6.824 Lecture 20: Distributed Hash Tables / Chord

Prior focus has been on traditional distributed systems
  e.g. client/server style 
  Server in Machine room: well maintained, centrally located, 
    perhaps replicated.
  Examples: lock and extent server in YFS

Now: Internet-scale systems
  Harness 1000s or millions of machines
  Aggregate machines from many owners
  Huge capacity
  Maybe high availability via massive replication
  No central components to fail, go out of business, &c
  e.g. Bittorrent, Skype

Can one design general-purpose tools to organize big distributed systems?
  One proposal: Distributed Hash Tables (DHTs)
  Focus is on finding information
  lookup(key) -> IP address of responsible server
  Often under a storage layer:
    put(key, value)
    get(key) -> value
  There are many DHT schemes
    Mostly used in research projects
    Sometimes used in real systems, e.g. BitTorrent trackers

Potential DHT applications:
  publishing: DHT key names specific content
    key *not* tied to specific server (unlike URLs)
  file system, use DHT as a sort of distributed disk drive
    keys are like block numbers
    YFS extent server could be like this
  location tracking
    keys are e.g. cell phone numbers or chat usernames
    a value is a phone's current location

What structure could be used to organize nodes?  
  Central lookup service, maybe replicated
    example: Napster many years ago
    single point of failure, performance bottleneck, who runs it?
  Hierarchy of lookup servers, like DNS
    and hierarchical naming, e.g. www.mit.edu
    who is in charge of the root?
    root may have to carry much load
    names have location baked in
  Could we have flat names, decentralized lookup service?
    flat allows apps full control over names
    decentralized maybe avoids overload, and forcing someone to be in charge

Problems
  Fast lookup w/ flat names (no location hints in names)
  Fast lookup w/ many nodes
  Churn (join/fail rate; servers not well maintained)
  Load balance (some data more popular/larger than others)
  Data availability (servers not well maintained)
  Security (can't trust all participants)

Basic idea
  Two layers: routing (lookup) and data storage
  Routing layer handles naming and arranging nodes and then finding them.
  Storage layer handles actually putting and maintaining data.

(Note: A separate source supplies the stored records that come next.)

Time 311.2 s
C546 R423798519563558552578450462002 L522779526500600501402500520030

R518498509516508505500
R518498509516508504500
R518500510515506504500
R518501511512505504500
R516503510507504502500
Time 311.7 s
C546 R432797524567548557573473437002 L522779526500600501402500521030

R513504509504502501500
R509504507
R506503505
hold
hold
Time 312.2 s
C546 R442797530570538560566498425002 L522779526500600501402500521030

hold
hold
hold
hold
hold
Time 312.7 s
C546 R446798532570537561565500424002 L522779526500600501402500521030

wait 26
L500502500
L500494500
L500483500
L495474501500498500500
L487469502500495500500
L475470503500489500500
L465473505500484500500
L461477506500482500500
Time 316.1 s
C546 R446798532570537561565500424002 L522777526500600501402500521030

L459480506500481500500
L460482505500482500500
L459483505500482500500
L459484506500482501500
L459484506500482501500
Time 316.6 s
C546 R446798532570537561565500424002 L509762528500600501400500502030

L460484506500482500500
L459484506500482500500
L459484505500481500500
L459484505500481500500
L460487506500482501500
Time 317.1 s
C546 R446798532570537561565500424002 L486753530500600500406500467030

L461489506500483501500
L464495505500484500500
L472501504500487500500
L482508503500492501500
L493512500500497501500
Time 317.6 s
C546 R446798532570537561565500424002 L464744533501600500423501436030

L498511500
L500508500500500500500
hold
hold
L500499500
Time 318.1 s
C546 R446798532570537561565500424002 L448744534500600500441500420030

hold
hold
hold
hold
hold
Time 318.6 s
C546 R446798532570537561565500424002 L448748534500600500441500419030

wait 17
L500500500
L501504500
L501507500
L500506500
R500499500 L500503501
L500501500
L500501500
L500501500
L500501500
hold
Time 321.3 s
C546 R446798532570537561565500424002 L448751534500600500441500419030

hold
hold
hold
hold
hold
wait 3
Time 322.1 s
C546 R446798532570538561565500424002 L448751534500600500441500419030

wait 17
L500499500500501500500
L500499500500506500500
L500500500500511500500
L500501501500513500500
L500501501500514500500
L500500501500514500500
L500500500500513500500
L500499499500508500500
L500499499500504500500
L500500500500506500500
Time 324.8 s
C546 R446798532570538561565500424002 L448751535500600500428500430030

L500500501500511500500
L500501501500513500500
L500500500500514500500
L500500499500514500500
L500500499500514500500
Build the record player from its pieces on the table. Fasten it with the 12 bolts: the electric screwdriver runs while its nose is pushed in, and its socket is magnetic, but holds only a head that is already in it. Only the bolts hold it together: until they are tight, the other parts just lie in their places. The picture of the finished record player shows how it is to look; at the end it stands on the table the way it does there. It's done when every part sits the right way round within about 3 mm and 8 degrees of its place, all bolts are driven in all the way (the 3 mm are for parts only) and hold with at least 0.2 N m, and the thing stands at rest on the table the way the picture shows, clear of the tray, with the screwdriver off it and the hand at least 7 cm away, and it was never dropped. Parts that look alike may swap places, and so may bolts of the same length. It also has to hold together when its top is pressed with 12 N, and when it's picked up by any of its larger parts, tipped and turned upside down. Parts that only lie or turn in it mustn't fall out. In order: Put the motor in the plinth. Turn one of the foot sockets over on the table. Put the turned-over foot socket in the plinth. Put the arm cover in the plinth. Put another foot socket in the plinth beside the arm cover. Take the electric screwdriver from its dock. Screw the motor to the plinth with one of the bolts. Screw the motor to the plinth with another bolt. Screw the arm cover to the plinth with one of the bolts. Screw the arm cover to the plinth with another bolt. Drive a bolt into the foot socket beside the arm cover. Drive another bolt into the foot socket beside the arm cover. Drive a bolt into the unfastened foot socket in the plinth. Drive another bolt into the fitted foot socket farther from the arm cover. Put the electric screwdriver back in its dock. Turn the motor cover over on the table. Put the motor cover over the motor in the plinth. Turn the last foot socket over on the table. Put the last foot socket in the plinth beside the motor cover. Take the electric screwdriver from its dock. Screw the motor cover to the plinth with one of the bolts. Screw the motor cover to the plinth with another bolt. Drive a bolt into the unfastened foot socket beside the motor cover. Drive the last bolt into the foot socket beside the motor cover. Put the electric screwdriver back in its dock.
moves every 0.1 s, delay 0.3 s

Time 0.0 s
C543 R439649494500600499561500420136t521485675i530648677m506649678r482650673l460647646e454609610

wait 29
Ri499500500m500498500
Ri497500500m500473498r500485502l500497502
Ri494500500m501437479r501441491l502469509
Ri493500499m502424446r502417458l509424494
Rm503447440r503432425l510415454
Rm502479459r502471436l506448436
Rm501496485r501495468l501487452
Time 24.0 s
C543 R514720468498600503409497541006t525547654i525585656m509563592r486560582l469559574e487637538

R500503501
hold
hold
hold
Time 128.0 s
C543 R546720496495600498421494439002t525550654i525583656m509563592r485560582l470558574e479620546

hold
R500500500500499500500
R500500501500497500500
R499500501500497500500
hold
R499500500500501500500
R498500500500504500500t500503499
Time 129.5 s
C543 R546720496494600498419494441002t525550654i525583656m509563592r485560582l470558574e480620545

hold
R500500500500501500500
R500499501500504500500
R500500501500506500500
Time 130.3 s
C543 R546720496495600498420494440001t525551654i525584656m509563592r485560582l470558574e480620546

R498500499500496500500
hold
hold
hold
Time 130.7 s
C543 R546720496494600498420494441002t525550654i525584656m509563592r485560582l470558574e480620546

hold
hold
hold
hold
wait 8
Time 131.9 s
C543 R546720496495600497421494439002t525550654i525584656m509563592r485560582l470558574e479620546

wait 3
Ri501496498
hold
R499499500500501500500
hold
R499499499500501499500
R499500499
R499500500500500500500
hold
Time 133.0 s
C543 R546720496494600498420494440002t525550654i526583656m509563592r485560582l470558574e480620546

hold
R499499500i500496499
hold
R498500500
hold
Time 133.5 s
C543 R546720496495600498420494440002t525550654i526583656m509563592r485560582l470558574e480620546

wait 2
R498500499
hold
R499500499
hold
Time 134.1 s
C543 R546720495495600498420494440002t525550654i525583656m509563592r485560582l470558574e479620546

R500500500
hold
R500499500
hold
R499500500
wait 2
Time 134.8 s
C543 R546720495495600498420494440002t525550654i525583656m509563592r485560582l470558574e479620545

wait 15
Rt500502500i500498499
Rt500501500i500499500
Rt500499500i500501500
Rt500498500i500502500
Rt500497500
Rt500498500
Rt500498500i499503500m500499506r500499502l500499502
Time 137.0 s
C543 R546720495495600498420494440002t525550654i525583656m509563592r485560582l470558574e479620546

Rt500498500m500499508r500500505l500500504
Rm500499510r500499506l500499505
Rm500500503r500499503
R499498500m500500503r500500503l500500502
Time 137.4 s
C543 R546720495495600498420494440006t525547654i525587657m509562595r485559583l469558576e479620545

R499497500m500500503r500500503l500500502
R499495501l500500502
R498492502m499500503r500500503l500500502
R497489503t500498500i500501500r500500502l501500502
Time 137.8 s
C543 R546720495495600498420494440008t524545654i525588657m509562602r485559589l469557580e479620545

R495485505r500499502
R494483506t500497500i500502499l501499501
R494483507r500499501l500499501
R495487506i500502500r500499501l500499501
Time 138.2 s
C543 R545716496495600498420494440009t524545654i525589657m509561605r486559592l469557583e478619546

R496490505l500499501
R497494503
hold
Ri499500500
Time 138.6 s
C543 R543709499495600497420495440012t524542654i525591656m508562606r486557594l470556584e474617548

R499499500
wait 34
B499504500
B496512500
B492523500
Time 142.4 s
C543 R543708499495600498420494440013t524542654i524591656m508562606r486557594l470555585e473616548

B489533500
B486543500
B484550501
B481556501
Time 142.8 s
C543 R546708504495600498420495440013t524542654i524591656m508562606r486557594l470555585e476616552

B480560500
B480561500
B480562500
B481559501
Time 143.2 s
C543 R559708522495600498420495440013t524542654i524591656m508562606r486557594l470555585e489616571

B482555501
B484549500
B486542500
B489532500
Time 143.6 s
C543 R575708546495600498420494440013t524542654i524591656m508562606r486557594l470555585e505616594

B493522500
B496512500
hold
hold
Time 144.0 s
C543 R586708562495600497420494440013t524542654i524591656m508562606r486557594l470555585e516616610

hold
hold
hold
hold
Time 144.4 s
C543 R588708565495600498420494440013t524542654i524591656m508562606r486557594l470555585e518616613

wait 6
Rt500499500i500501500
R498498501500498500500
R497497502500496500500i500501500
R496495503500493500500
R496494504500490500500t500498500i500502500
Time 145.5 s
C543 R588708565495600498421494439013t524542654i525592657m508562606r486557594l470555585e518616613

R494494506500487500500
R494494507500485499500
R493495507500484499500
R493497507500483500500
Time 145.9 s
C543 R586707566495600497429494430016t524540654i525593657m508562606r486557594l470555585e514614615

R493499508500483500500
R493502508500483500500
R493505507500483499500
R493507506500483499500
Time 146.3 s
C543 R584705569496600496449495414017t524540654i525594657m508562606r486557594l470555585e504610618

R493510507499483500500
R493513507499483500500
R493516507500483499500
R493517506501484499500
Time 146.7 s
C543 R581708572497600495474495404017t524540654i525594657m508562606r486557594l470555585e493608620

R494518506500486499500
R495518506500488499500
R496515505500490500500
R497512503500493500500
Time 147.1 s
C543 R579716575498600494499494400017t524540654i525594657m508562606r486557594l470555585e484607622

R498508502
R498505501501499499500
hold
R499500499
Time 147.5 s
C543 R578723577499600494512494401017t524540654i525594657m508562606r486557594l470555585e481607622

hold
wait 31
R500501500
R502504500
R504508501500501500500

What does a complete algorithm have to do?
  1. Define IDs, document ID to node ID assignment
  2. Define per-node routing table contents
  3. Lookup algorithm that uses routing tables
  4. Join procedure to reflect new nodes in tables
  5. Failure recovery
  6. Move data around when nodes join
  7. Make new replicas when nodes fail

Typical approach:
  Give each node a unique ID
  Have a rule for assigning keys to nodes based on node/key ID
    e.g. key X goes on node node with nearest ID to X
    Now how, given X, do we find that node?
  Arrange nodes in an ID-space
    i.e. use ID as coordinates
    Build a global sense of direction
    Examples: 1D line, 2D square, binary tree, hypercube, or ID circle
  Build routing tables to allow ID-space navigation
    Each node knows about ID-space neighbors
      I.e. knows neighbors' IDs and IP addresses
    Perhaps each node knows a few farther-away nodes
      To move long distances quickly

The "Chord" peer-to-peer lookup system
  An example system of this type

ID-space topology
  Ring: All IDs are 160-bit numbers, viewed in a ring.
  Everyone agrees on how the ring is divided between nodes
    Just based on ID bits

Assignment of key IDs to node IDs?
  Key stored on first node whose ID is equal to or greater than key ID.
    Closeness is defined as the "clockwise distance"
  If node and key IDs are uniform, we get reasonable load balance.
  Node IDs can be assigned, chosen randomly, SHA-1 hash of IP address...
  Key IDs can be drived from data, or chosen by user

Example:
  5-bit ID space (0..31)
  Nodes: 2 9 12 20 25

Routing?
  Query is at some node.
  Node needs to forward the query to a node "closer" to key.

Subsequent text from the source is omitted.